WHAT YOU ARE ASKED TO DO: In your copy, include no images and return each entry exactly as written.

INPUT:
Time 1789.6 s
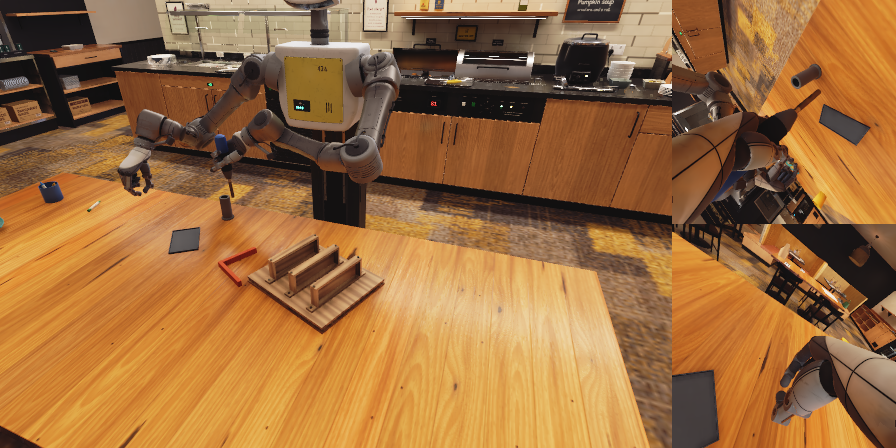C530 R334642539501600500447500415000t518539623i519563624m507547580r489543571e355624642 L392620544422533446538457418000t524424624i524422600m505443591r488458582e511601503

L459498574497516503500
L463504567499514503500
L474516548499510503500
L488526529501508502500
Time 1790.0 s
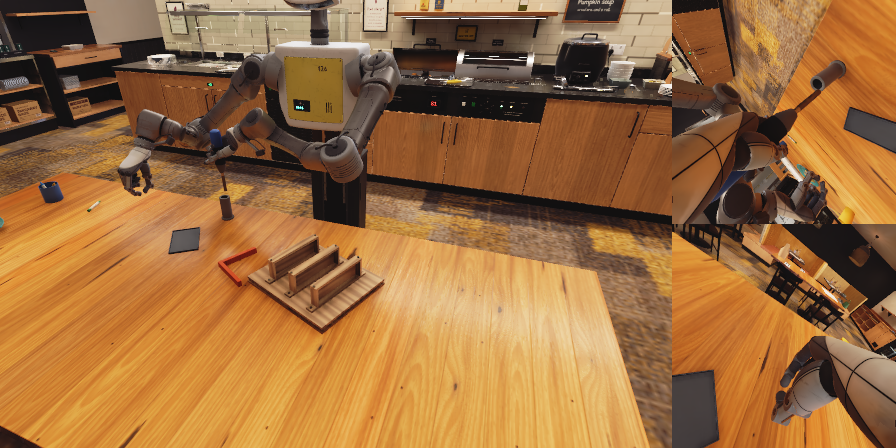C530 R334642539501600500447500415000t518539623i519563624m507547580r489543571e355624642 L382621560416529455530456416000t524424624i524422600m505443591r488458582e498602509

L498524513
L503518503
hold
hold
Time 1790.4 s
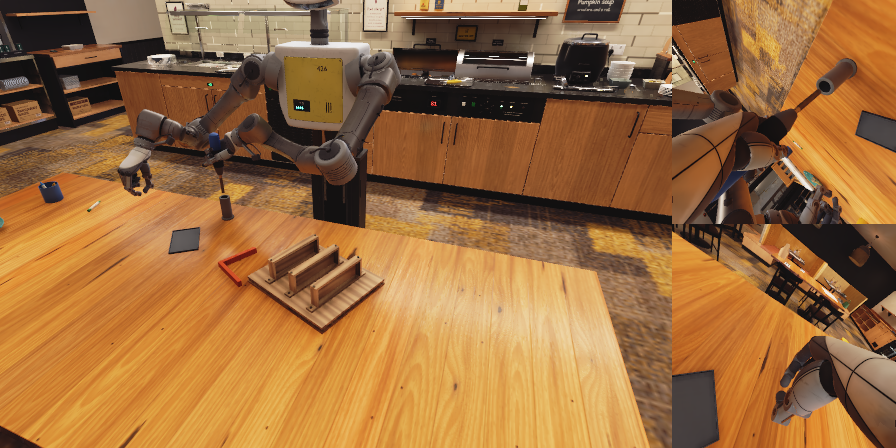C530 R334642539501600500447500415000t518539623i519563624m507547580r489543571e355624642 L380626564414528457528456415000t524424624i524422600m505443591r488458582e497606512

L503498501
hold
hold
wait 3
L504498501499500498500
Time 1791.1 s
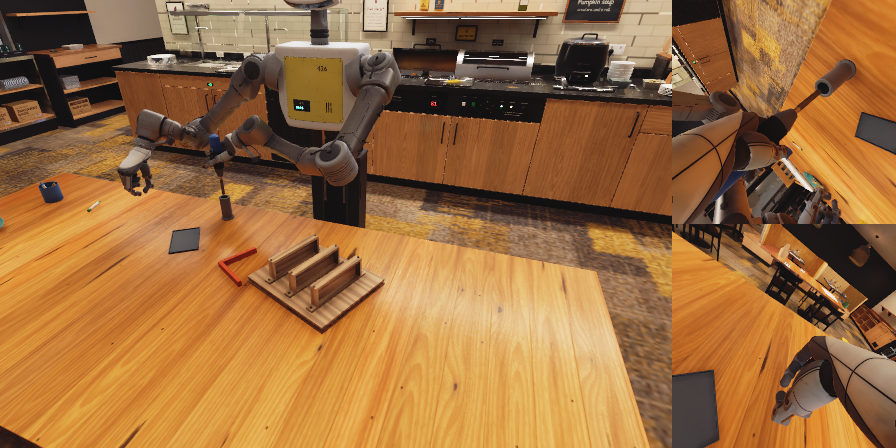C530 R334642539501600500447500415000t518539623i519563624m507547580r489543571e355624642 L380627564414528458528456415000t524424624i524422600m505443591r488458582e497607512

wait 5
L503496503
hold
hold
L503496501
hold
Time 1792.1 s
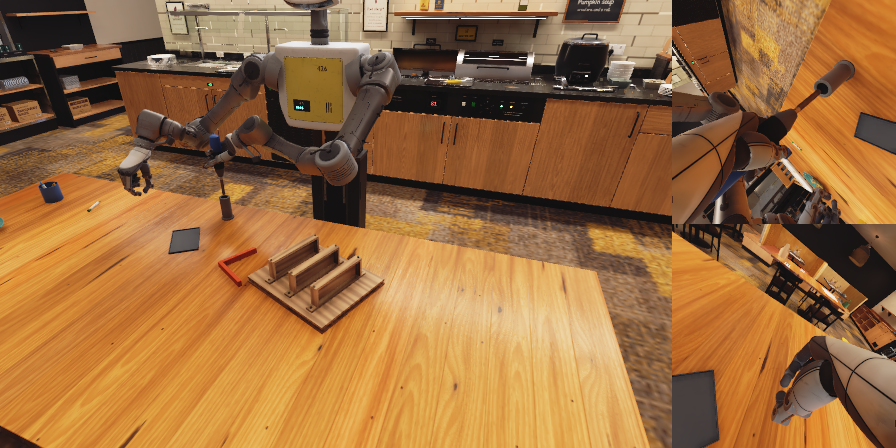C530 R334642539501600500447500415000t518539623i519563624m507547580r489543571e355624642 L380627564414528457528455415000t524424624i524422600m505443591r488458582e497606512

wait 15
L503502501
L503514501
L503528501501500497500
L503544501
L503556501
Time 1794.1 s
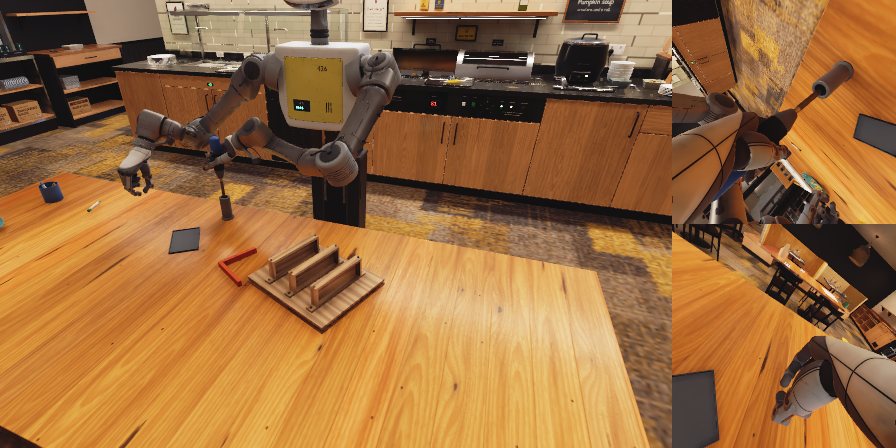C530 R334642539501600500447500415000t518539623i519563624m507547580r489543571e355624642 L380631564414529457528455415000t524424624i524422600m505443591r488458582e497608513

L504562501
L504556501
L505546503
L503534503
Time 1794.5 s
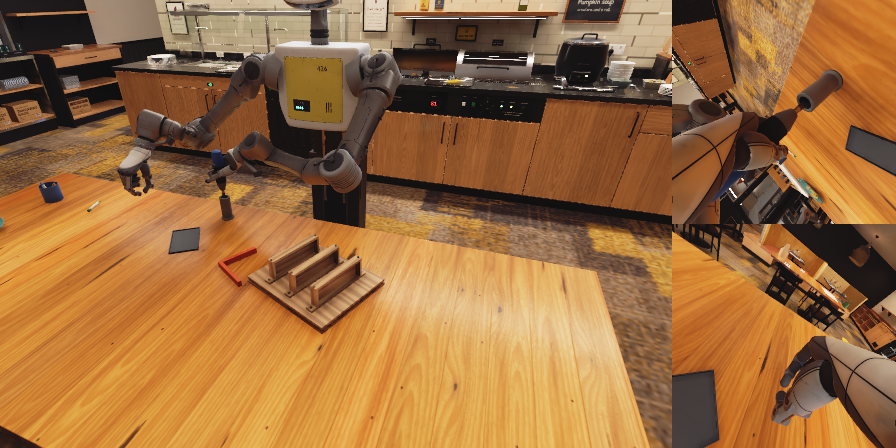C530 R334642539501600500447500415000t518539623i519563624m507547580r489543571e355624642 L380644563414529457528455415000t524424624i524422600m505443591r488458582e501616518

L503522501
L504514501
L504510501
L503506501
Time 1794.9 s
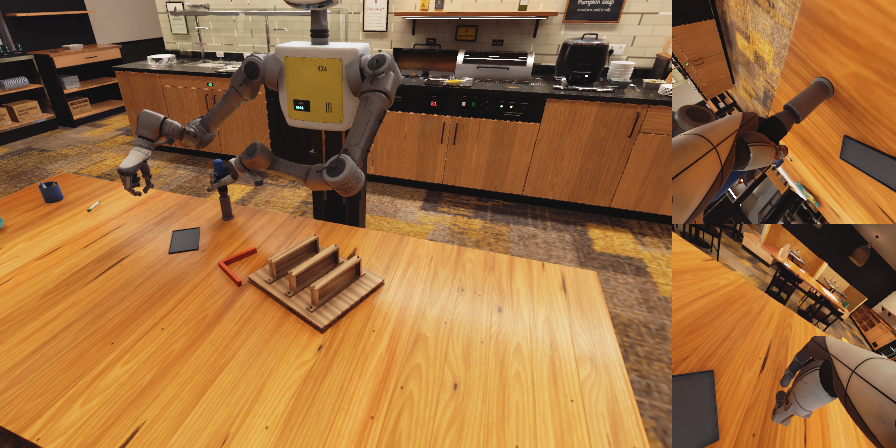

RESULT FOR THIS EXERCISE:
Time 1789.6 s
C530 R334642539501600500447500415000t518539623i519563624m507547580r489543571e355624642 L392620544422533446538457418000t524424624i524422600m505443591r488458582e511601503

L459498574497516503500
L463504567499514503500
L474516548499510503500
L488526529501508502500
Time 1790.0 s
C530 R334642539501600500447500415000t518539623i519563624m507547580r489543571e355624642 L382621560416529455530456416000t524424624i524422600m505443591r488458582e498602509

L498524513
L503518503
hold
hold
Time 1790.4 s
C530 R334642539501600500447500415000t518539623i519563624m507547580r489543571e355624642 L380626564414528457528456415000t524424624i524422600m505443591r488458582e497606512

L503498501
hold
hold
wait 3
L504498501499500498500
Time 1791.1 s
C530 R334642539501600500447500415000t518539623i519563624m507547580r489543571e355624642 L380627564414528458528456415000t524424624i524422600m505443591r488458582e497607512

wait 5
L503496503
hold
hold
L503496501
hold
Time 1792.1 s
C530 R334642539501600500447500415000t518539623i519563624m507547580r489543571e355624642 L380627564414528457528455415000t524424624i524422600m505443591r488458582e497606512

wait 15
L503502501
L503514501
L503528501501500497500
L503544501
L503556501
Time 1794.1 s
C530 R334642539501600500447500415000t518539623i519563624m507547580r489543571e355624642 L380631564414529457528455415000t524424624i524422600m505443591r488458582e497608513

L504562501
L504556501
L505546503
L503534503
Time 1794.5 s
C530 R334642539501600500447500415000t518539623i519563624m507547580r489543571e355624642 L380644563414529457528455415000t524424624i524422600m505443591r488458582e501616518

L503522501
L504514501
L504510501
L503506501
Time 1794.9 s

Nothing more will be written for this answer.